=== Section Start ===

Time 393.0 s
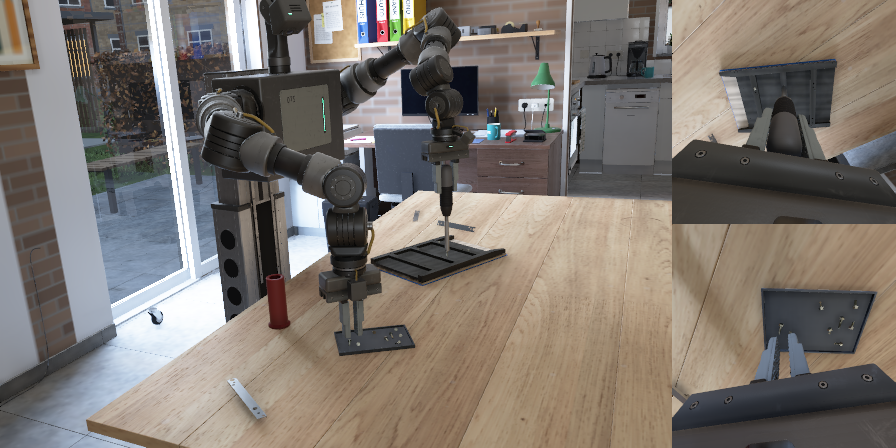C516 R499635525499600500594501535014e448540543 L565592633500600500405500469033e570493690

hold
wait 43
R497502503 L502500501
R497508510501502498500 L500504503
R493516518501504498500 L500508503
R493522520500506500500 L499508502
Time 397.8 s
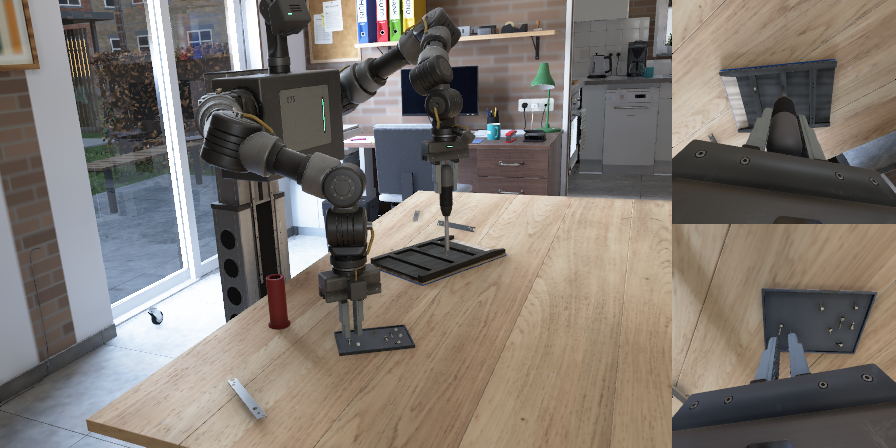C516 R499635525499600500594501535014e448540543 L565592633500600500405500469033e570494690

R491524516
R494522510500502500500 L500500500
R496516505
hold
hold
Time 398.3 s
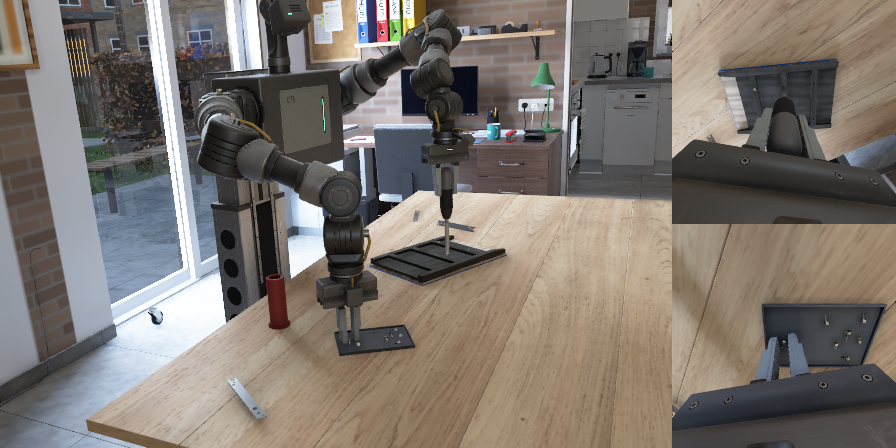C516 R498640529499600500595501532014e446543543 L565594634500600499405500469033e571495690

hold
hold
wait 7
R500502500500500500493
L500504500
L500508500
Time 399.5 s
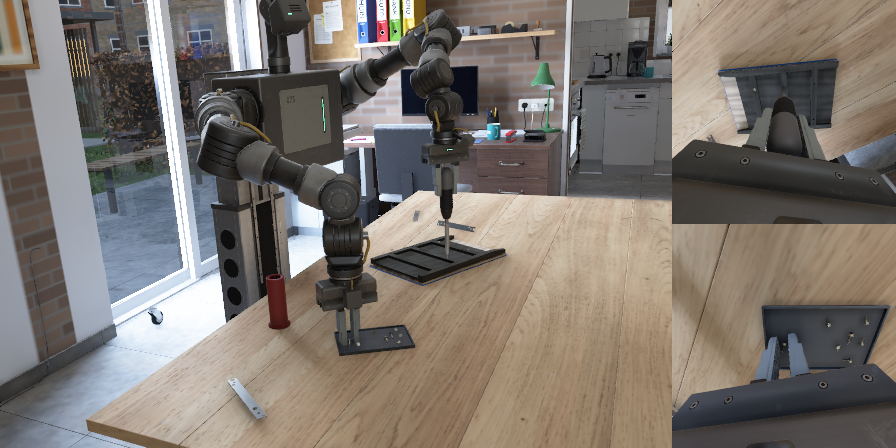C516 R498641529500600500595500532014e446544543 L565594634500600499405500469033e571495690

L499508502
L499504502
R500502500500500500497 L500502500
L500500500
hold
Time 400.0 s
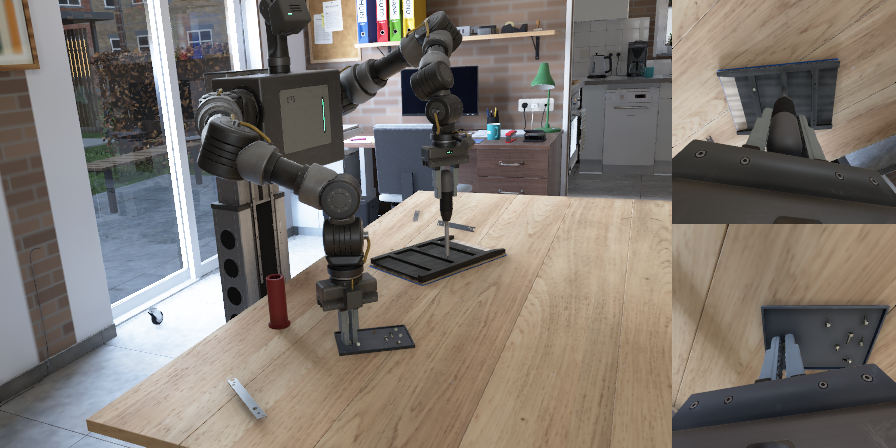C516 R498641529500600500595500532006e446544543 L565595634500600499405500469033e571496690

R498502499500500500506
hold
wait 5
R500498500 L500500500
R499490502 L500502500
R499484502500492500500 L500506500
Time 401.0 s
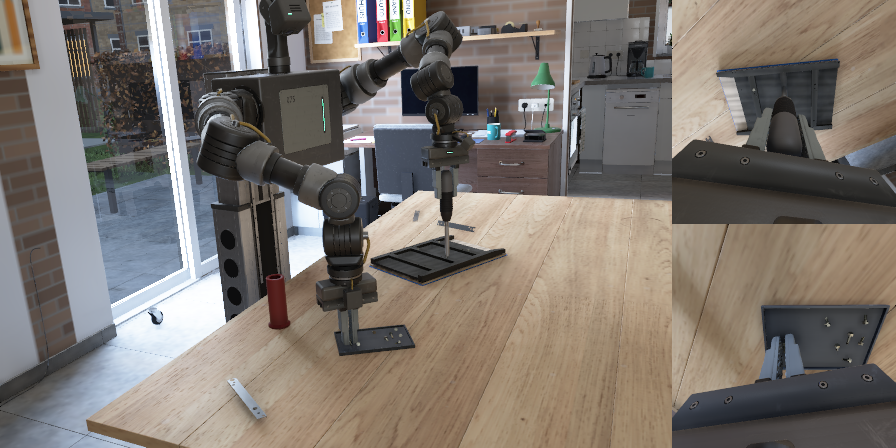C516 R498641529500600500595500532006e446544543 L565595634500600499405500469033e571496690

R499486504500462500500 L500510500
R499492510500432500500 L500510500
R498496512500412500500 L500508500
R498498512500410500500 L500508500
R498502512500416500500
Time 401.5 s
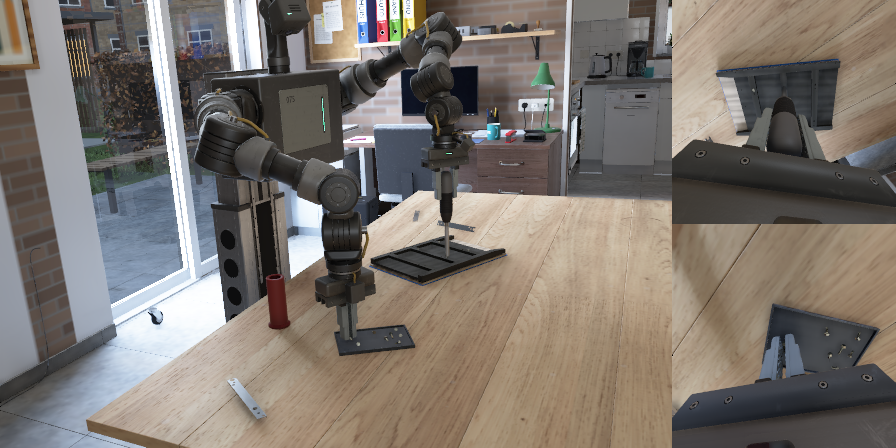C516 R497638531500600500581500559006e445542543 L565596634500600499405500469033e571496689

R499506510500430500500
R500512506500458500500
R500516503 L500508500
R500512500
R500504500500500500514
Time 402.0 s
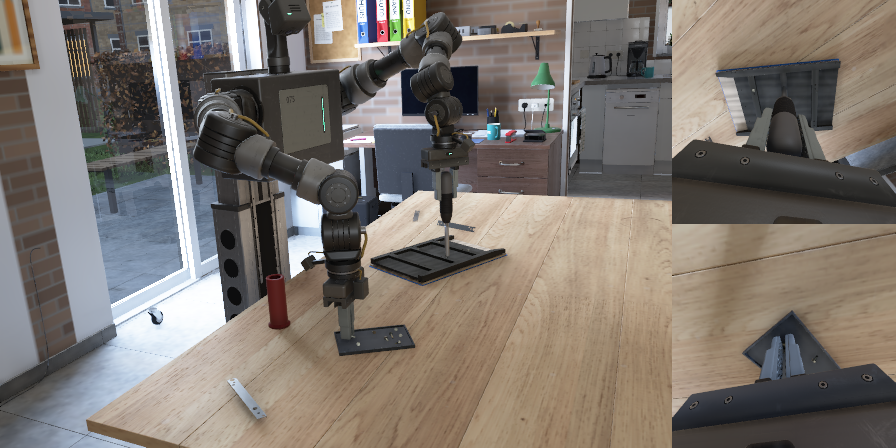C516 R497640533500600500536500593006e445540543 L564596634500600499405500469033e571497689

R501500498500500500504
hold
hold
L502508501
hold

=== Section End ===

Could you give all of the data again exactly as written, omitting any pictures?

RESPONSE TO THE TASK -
Time 393.0 s
C516 R499635525499600500594501535014e448540543 L565592633500600500405500469033e570493690

hold
wait 43
R497502503 L502500501
R497508510501502498500 L500504503
R493516518501504498500 L500508503
R493522520500506500500 L499508502
Time 397.8 s
C516 R499635525499600500594501535014e448540543 L565592633500600500405500469033e570494690

R491524516
R494522510500502500500 L500500500
R496516505
hold
hold
Time 398.3 s
C516 R498640529499600500595501532014e446543543 L565594634500600499405500469033e571495690

hold
hold
wait 7
R500502500500500500493
L500504500
L500508500
Time 399.5 s
C516 R498641529500600500595500532014e446544543 L565594634500600499405500469033e571495690

L499508502
L499504502
R500502500500500500497 L500502500
L500500500
hold
Time 400.0 s
C516 R498641529500600500595500532006e446544543 L565595634500600499405500469033e571496690

R498502499500500500506
hold
wait 5
R500498500 L500500500
R499490502 L500502500
R499484502500492500500 L500506500
Time 401.0 s
C516 R498641529500600500595500532006e446544543 L565595634500600499405500469033e571496690

R499486504500462500500 L500510500
R499492510500432500500 L500510500
R498496512500412500500 L500508500
R498498512500410500500 L500508500
R498502512500416500500
Time 401.5 s
C516 R497638531500600500581500559006e445542543 L565596634500600499405500469033e571496689

R499506510500430500500
R500512506500458500500
R500516503 L500508500
R500512500
R500504500500500500514
Time 402.0 s
C516 R497640533500600500536500593006e445540543 L564596634500600499405500469033e571497689

R501500498500500500504
hold
hold
L502508501
hold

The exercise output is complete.